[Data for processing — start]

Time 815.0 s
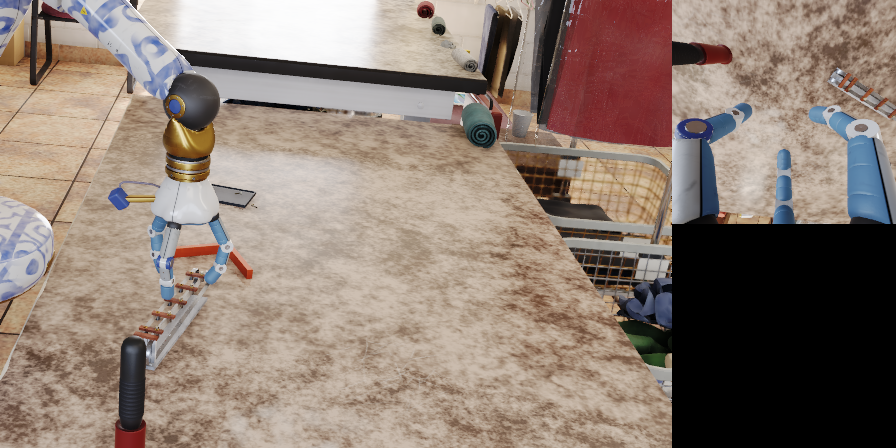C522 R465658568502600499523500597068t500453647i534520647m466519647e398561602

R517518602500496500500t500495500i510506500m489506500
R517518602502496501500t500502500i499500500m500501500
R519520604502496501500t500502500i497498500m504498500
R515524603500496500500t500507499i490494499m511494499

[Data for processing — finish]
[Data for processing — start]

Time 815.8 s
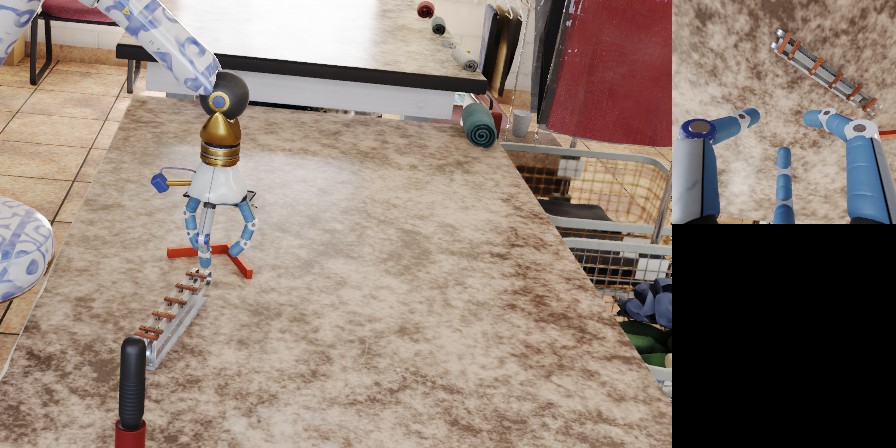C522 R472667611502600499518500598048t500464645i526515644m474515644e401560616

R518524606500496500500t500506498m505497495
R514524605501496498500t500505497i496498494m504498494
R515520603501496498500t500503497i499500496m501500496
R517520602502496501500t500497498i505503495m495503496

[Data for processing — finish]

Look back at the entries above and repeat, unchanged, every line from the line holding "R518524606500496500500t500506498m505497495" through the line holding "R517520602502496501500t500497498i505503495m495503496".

R518524606500496500500t500506498m505497495
R514524605501496498500t500505497i496498494m504498494
R515520603501496498500t500503497i499500496m501500496
R517520602502496501500t500497498i505503495m495503496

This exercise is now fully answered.